Write a “hottest artist” function

Your boss wants to know who the hottest artist in the database is, so rdio can pursue an exclusive distribution contract with them. Fill in the function hottest_artist. It should return the name of the artist with the hottest song in the dataset.

Who is the hottest artist?


The way this function works is very similar to a function you already have working!

Write a “loudest song” function

Music production has undergone a tragic process over the past few decades. In an effort to sound “better”, artists have been releasing recordings that are more and more compressed (roughly meaning that the difference between the “quiet parts” and the “loud parts” is very small). This is done because compressed sound is perceived as louder and, on first listen, many people think it sounds “better” than a version with full dynamic range.
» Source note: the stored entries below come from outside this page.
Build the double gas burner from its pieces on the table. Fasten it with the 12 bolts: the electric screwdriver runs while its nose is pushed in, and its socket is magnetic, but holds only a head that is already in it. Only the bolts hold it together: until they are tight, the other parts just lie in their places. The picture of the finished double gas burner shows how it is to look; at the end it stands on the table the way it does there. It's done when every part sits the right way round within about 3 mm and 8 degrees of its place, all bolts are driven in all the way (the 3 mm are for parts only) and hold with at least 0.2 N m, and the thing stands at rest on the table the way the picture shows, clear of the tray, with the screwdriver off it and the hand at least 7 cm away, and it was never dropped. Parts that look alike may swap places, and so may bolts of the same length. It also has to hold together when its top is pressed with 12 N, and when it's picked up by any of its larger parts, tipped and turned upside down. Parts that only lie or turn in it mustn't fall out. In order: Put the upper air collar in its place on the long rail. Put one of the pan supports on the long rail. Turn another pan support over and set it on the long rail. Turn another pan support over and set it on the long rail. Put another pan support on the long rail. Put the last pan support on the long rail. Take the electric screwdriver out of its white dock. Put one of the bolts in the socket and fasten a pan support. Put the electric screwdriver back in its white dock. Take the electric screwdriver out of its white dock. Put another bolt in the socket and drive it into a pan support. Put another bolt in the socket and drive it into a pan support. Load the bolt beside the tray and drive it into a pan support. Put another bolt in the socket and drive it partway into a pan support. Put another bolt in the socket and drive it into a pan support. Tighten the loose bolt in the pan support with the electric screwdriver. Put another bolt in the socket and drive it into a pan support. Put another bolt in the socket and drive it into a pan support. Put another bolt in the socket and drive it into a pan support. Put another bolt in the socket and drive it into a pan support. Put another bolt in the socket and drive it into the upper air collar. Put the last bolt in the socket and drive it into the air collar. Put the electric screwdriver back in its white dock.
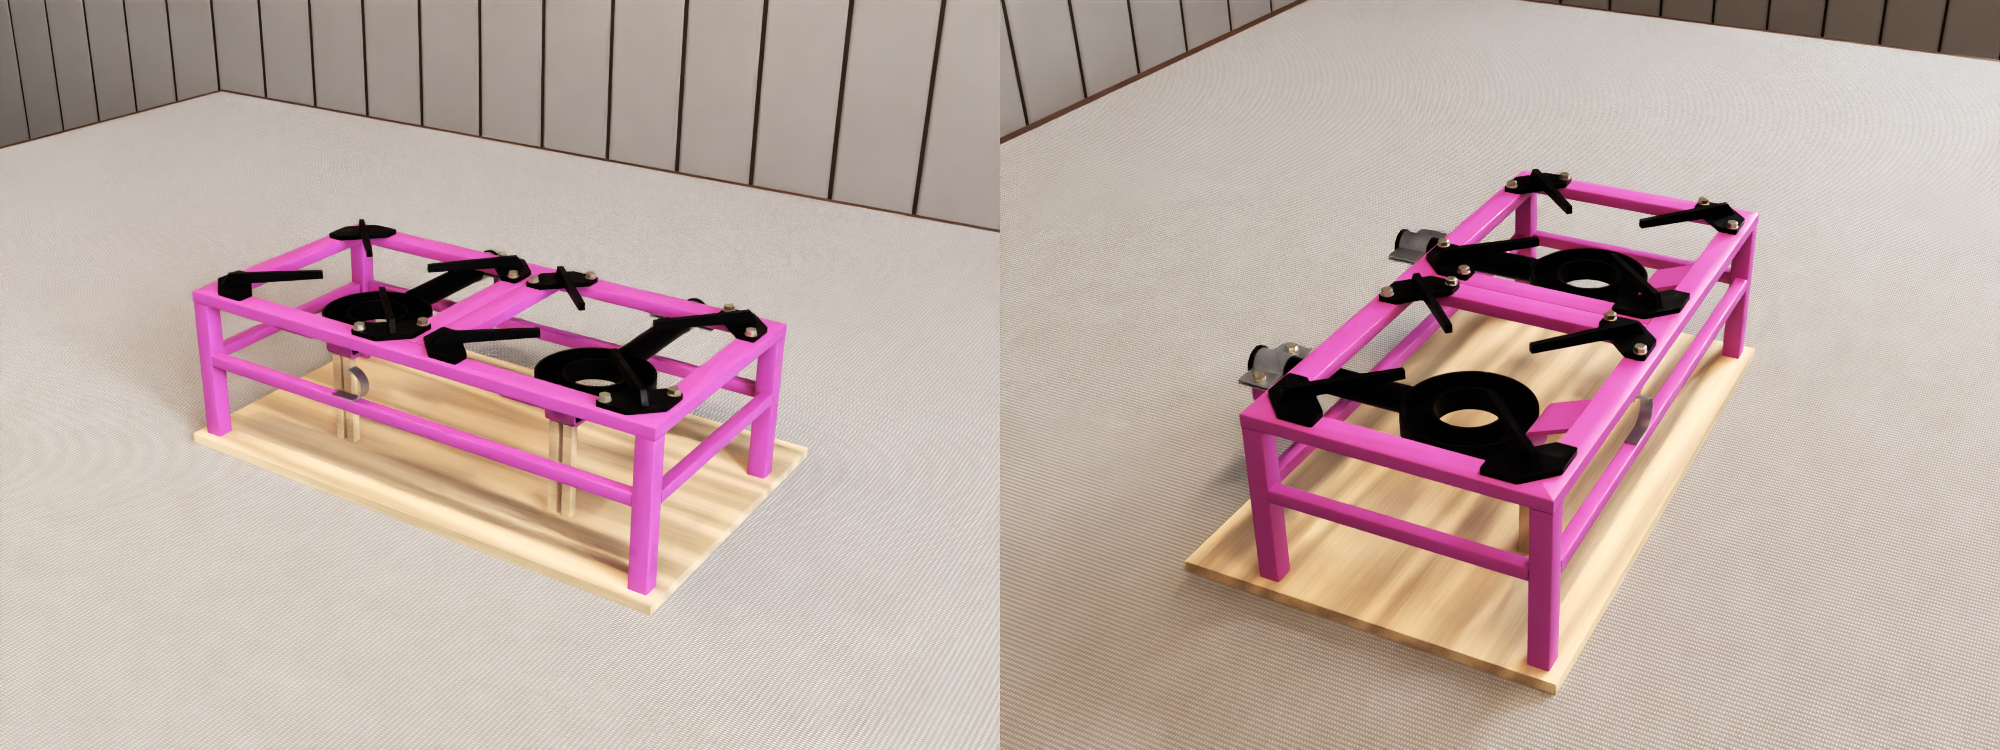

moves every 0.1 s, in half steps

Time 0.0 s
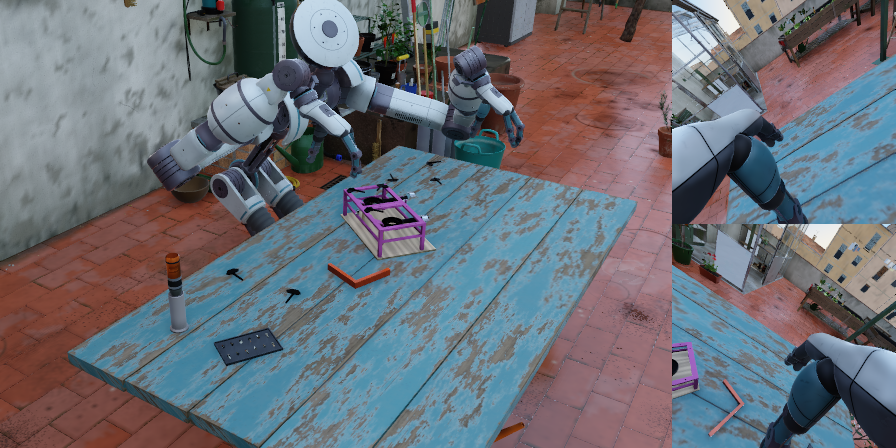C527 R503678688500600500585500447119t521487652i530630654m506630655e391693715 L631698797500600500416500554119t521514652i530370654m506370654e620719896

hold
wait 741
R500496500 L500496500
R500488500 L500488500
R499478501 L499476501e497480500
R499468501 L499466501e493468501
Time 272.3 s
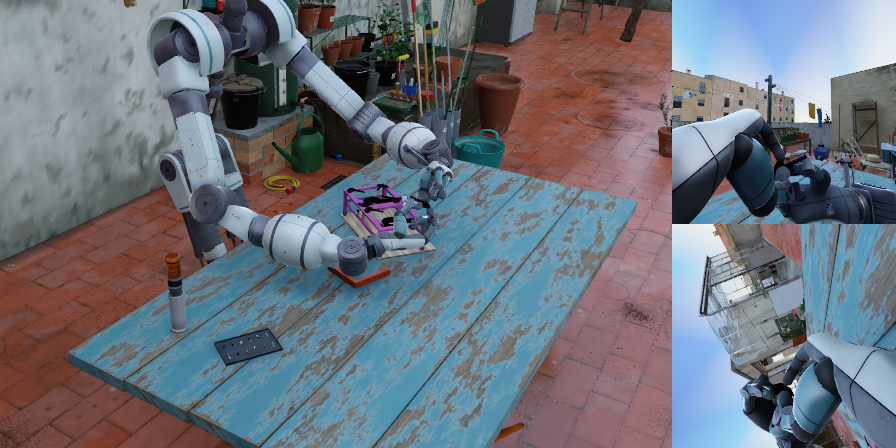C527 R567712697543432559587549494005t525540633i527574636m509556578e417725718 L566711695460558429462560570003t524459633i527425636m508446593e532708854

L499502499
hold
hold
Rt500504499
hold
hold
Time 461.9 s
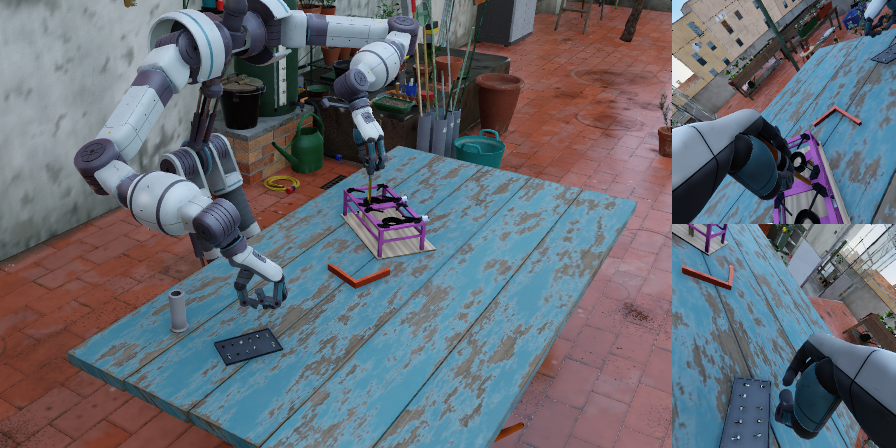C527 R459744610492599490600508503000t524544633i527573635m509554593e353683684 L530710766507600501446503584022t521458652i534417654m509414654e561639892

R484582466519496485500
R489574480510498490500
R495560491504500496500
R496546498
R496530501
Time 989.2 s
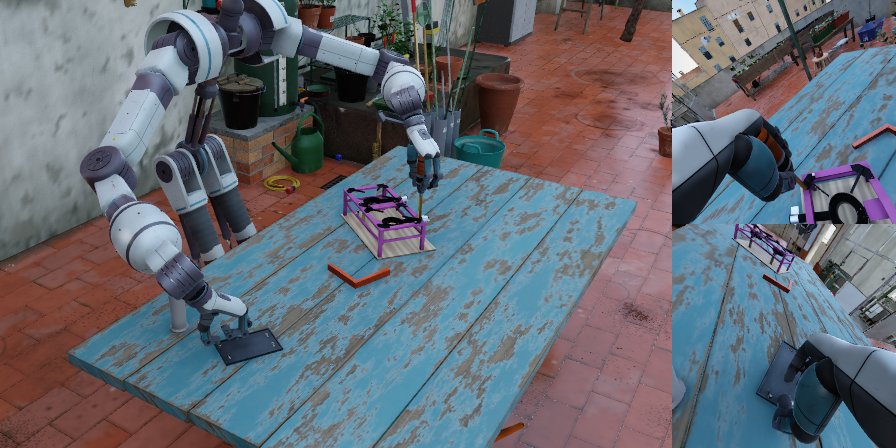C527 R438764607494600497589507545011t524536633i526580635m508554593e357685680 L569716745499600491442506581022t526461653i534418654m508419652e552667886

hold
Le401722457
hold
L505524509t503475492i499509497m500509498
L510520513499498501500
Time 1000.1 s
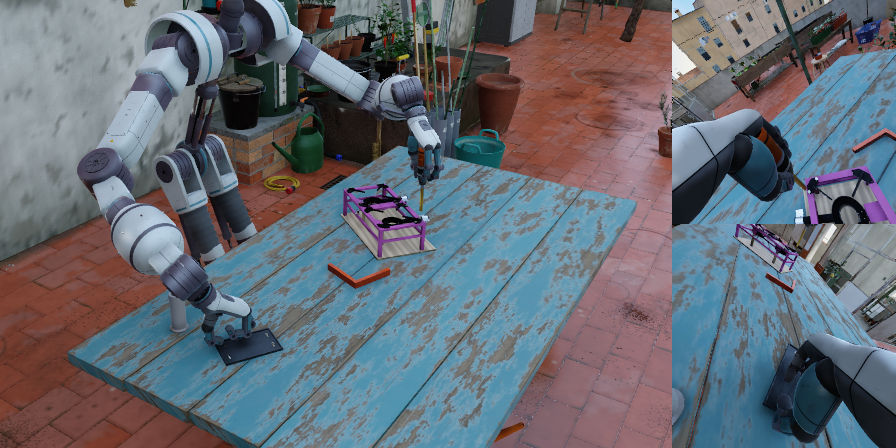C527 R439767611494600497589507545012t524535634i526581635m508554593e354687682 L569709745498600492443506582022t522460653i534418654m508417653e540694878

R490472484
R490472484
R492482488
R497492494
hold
This isn’t bad in itself. When Phil Spector invented the Wall of Sound , he made tracks that sounded great on AM radio. But now everyone compresses everything and the result is that it all sounds kinda homogenous and lacking in subtlety. This is popularly referred to as The Loudness War and, if you’re into music, is well worth reading up on.
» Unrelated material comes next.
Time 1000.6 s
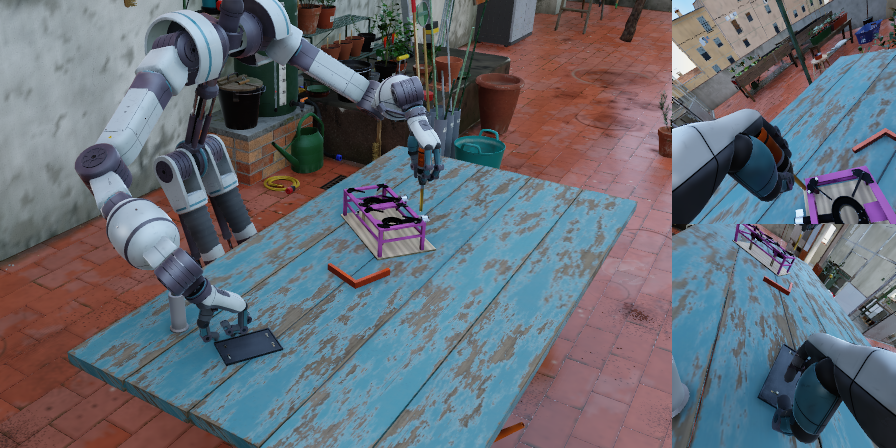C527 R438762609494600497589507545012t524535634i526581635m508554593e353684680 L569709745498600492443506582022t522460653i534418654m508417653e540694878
Back to the assignment at hand: Your boss wants to know which song is the loudest in the database. The loudness values are all negative because they are reported in decibels relative to a maximum possible loudness of 0 dB.

Fill in the loudest_song() function to find and return the name of the loudest song in the dataset.

What is the loudest song?

BONUS Empirically validate The Loudness War


This is for bonus marks. You do not have to do this question! It’s much harder than the other parts of this assignment. If you’re keen to try, go for it... but make sure you get the rest of the assignment done first.

I asserted above that pop songs are getting “louder” over time. As a good researcher, you know better than to trust someone’s opinion, so now’s the time to let the data speak for itself. Fill in the function avg_loudness_by_year() which will, for each year in the database, compute the average loudness of all songs from that year.

Rather than returning a value, this function can just print the results to the screen.

Is music really getting louder? Find out for yourself.

Have a peek at the data-loading function

This time, the function that loads the data is a freebie. It contains some stuff we haven’t discussed in class yet, but it’s pretty easy to figure out what’s going on if you look at it. So look at it. Get used to looking at code that isn’t yours, and may use unfamiliar ideas/idioms/patterns, and trying to figure out what it does. This isn’t always easy (sometimes it’s very hard), but you’ll spend a lot of time doing it (whether you want to or not!).

What to submit on Edmodo

  • Your version of
    • Make sure your NAME and STUDENT NUMBER appear in a comment at the top of the program.
    • List anyone you worked with in the comments, too
  • A text file describing your findings (loudest song, hottest artist and year with the fastest tempo).

Some hints

  • Work on one function at a time.

  • Get each function working perfectly before you go on to the next one.

  • Test each function as you write it.
    • This is a really nice thing about Python: you can call your function right from the interpreter prompt and see what result gets returned. Does it look reasonable? Good! Check it!
  • If you need help, ask! Try Edmodo. Drop by my office. Ask the TA during lab. We’re here to help.

  • Remember that it is not only ok but actively encouraged to work together.